1Haraway, Donna. (2006) « Manifeste Cyborg : Science, technologie et féminisme socialiste à la fin du XXe siècle »
Mes différentes expérimentations se classent autour de plusieurs approches. Premièrement elles questionnent la matérialisation de la subversion à travers des dispositifs sensibles et tangibles, en rendant perceptible les structures et infrastructures de la surveillance. À la manière des cyborg, cette intégration de la visiosphère à notre umwelt permet la conscientisation de son omniprésence ainsi que la mise en place de nouveaux imaginaires plus tangibles de la surveillance. La perspective d'un avenir cyborg peut motiver les luttes et les mouvements de résistance, mais elle est également liée à une connotation militaire, d’autres moyens de luttes peuvent contourner cette approche.
Deuxièmement, dans la continuité de la perception, mes expérimentations portent sur la capacité de détection de ces dispositifs, dans l’objectif de tracer une cartographie de la visiosphère. L'approche cartographique peut faciliter la collaboration entre différents acteurs, en permettant une meilleure communication et une compréhension commune des enjeux. Les choix de représentation permettent notamment une exploration ouverte à l’image des Cartographie radicale de Nepthys Zwer et Philippe Rekacewicz2.

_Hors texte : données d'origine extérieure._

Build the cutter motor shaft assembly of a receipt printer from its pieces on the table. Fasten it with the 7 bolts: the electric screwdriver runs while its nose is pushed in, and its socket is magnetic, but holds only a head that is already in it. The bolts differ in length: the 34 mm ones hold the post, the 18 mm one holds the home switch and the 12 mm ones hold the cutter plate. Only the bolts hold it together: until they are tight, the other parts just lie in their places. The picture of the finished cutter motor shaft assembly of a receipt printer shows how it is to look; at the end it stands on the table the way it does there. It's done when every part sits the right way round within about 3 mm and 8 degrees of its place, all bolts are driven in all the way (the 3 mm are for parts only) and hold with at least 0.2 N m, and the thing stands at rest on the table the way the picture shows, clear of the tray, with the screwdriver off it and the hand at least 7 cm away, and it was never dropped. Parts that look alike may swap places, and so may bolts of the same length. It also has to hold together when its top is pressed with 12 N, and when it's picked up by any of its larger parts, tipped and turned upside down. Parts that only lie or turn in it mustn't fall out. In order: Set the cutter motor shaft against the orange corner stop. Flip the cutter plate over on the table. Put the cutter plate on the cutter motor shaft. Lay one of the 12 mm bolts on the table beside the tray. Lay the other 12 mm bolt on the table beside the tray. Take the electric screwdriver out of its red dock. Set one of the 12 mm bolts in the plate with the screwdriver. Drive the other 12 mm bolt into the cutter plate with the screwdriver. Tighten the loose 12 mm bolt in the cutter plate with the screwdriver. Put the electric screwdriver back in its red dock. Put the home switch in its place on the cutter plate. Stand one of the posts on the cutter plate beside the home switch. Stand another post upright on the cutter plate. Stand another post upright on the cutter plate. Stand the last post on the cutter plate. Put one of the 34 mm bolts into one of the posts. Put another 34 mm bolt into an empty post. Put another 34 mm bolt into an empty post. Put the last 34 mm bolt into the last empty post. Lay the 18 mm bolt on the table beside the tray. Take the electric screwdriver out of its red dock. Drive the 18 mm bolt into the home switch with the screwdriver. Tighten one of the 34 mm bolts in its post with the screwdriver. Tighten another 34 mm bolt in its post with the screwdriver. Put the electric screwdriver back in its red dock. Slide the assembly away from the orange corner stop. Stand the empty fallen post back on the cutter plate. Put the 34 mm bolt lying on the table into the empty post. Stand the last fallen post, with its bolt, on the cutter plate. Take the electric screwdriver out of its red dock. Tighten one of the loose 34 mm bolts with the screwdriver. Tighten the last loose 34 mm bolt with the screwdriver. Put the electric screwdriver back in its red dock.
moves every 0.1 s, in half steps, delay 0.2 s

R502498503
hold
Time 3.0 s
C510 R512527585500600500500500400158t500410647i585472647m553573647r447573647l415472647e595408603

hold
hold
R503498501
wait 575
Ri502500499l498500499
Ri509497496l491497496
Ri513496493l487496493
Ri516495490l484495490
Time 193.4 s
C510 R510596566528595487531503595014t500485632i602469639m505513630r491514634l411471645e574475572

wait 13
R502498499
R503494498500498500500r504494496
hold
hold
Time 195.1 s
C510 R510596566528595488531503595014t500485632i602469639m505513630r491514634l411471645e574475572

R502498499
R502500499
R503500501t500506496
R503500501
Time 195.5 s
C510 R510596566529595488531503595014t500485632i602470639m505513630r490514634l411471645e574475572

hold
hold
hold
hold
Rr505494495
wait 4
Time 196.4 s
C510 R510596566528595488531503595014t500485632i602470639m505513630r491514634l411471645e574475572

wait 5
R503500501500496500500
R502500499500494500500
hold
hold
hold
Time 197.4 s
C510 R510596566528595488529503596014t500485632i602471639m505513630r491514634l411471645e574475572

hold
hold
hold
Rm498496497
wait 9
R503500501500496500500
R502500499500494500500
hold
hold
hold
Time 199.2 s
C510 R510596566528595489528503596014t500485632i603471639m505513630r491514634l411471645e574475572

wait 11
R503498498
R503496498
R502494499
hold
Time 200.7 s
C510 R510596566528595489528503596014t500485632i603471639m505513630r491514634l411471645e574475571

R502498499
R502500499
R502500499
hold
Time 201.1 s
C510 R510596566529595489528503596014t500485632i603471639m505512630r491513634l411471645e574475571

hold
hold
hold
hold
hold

2Nepthys Zwer et Philippe Rekacewicz. (2021) Cartographie Radicale
Chacune des expérimentations suivantes est associée à des informations complémentaires et des détails techniques plus approfondis dans la partie annexe de ce projet de recherche.
Ces annexes constituent une boîte à outils pour déployer des expérimentations, enrichir et développer des aspects plus techniques de celles-ci, mais aussi une bibliothèque de ressources afin d'ouvrir le plus de documentation possible dans une dynamique de partage d'outils et principes techniques.
La traque de surveillance peut s’incarner à travers des outils de captation hertzienne. Les infrastructures porteuses de signal évoluent dans une nappe qui se propage via des signaux lumineux hors du spectre perceptible de la lumière. L’opacité et l’intensité de ces champs invisibles ne sont pas du même ordre selon les gammes de fréquences. Richard Vijgen propose à travers son œuvre Hertzian Landscapes, un outil qui traduit le spectre des fréquences radio en temps réel sur un panoramique vidéo-projeté. Ce monde de l’invisible, multiple et fantosmatique devient soudainement visible, bien qu’ici interprété par la machine.
Dans cette continuité, j’engage une démarche autour des hautes fréquences en créant l’anémomètre Gsm. Un anémomètre est un appareil de mesure de la vitesse du vent, par analogie je rend mesurable l'intensité d'un "souffle" analogique invisible. GSM pour Global System for Mobile Communications est un standard numérique de seconde génération pour la téléphonie mobile. L'anémomètre Gsm est un assemblage de technologies de récupération dont les plans sont disponibles et accompagnés d'une documentation plus complète dans les annexes
Ce dispositif est un convertisseur de flux, Hertzien vers Souffle. Tel un compteur Geiger ou autre détecteurs de métaux, cet instrument s'inscrit dans un imaginaire de traque, de recherche de traces.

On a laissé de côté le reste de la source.